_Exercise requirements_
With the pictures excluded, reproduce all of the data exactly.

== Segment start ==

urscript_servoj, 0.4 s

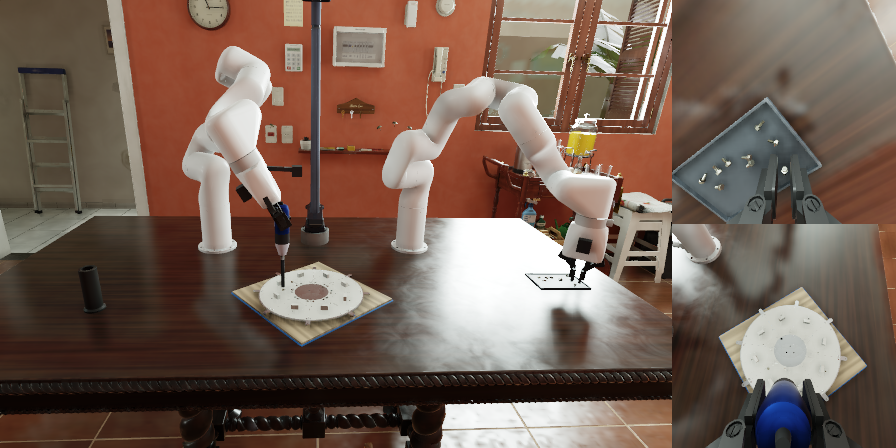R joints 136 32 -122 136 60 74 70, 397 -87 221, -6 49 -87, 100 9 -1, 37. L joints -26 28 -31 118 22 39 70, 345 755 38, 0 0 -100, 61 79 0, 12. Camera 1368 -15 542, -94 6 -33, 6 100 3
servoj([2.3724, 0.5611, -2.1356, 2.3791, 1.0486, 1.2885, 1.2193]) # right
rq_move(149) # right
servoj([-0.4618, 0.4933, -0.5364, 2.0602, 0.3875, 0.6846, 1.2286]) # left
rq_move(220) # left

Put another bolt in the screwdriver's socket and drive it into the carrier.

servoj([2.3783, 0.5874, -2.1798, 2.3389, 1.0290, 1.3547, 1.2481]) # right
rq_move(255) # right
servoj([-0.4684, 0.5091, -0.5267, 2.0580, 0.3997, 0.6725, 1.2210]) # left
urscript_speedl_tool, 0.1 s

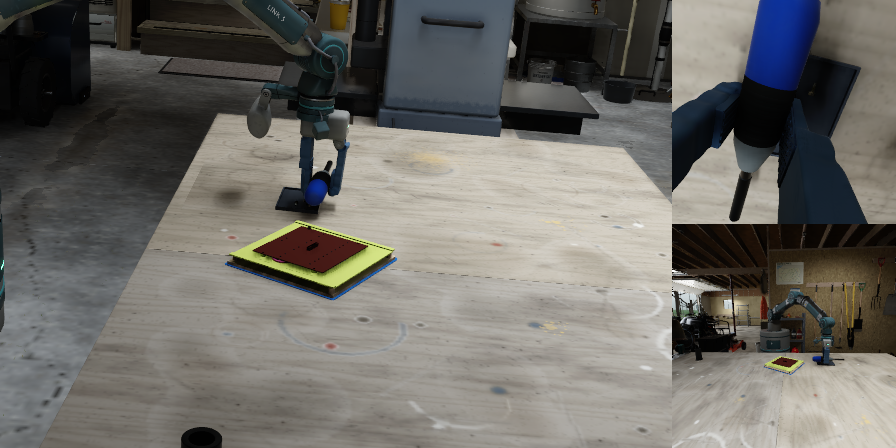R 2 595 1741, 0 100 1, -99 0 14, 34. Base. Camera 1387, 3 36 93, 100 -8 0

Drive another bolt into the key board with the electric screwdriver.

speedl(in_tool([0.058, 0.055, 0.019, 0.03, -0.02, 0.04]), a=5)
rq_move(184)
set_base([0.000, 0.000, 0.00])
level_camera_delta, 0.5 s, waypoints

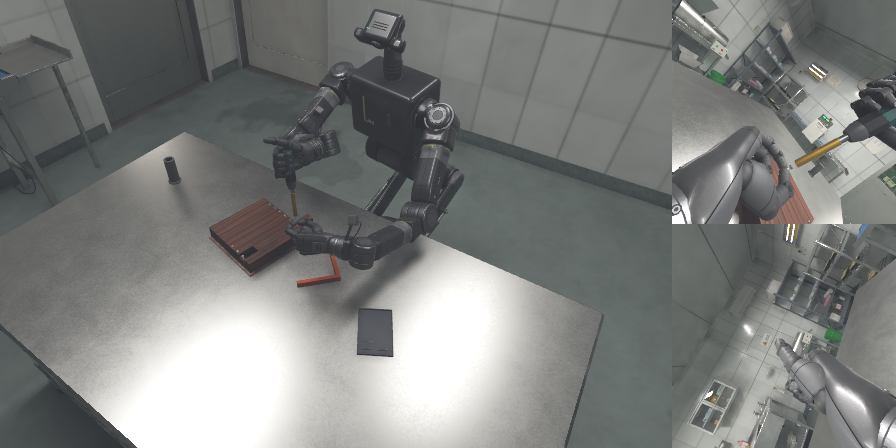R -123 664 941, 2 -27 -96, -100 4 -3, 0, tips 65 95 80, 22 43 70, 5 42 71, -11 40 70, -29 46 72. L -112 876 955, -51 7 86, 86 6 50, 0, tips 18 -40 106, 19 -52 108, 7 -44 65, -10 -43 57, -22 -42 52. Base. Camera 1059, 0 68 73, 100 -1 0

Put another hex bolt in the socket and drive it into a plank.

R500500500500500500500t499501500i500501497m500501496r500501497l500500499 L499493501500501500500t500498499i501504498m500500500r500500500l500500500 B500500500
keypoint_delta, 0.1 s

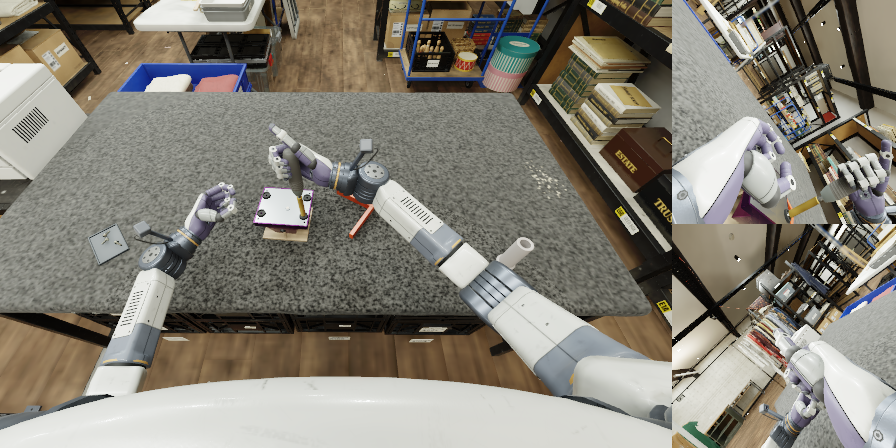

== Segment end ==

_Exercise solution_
urscript_servoj, 0.4 s

R joints 136 32 -122 136 60 74 70, 397 -87 221, -6 49 -87, 100 9 -1, 37. L joints -26 28 -31 118 22 39 70, 345 755 38, 0 0 -100, 61 79 0, 12. Camera 1368 -15 542, -94 6 -33, 6 100 3
servoj([2.3724, 0.5611, -2.1356, 2.3791, 1.0486, 1.2885, 1.2193]) # right
rq_move(149) # right
servoj([-0.4618, 0.4933, -0.5364, 2.0602, 0.3875, 0.6846, 1.2286]) # left
rq_move(220) # left

Put another bolt in the screwdriver's socket and drive it into the carrier.

servoj([2.3783, 0.5874, -2.1798, 2.3389, 1.0290, 1.3547, 1.2481]) # right
rq_move(255) # right
servoj([-0.4684, 0.5091, -0.5267, 2.0580, 0.3997, 0.6725, 1.2210]) # left
urscript_speedl_tool, 0.1 s

R 2 595 1741, 0 100 1, -99 0 14, 34. Base. Camera 1387, 3 36 93, 100 -8 0

Drive another bolt into the key board with the electric screwdriver.

speedl(in_tool([0.058, 0.055, 0.019, 0.03, -0.02, 0.04]), a=5)
rq_move(184)
set_base([0.000, 0.000, 0.00])
level_camera_delta, 0.5 s, waypoints

R -123 664 941, 2 -27 -96, -100 4 -3, 0, tips 65 95 80, 22 43 70, 5 42 71, -11 40 70, -29 46 72. L -112 876 955, -51 7 86, 86 6 50, 0, tips 18 -40 106, 19 -52 108, 7 -44 65, -10 -43 57, -22 -42 52. Base. Camera 1059, 0 68 73, 100 -1 0

Put another hex bolt in the socket and drive it into a plank.

R500500500500500500500t499501500i500501497m500501496r500501497l500500499 L499493501500501500500t500498499i501504498m500500500r500500500l500500500 B500500500
keypoint_delta, 0.1 s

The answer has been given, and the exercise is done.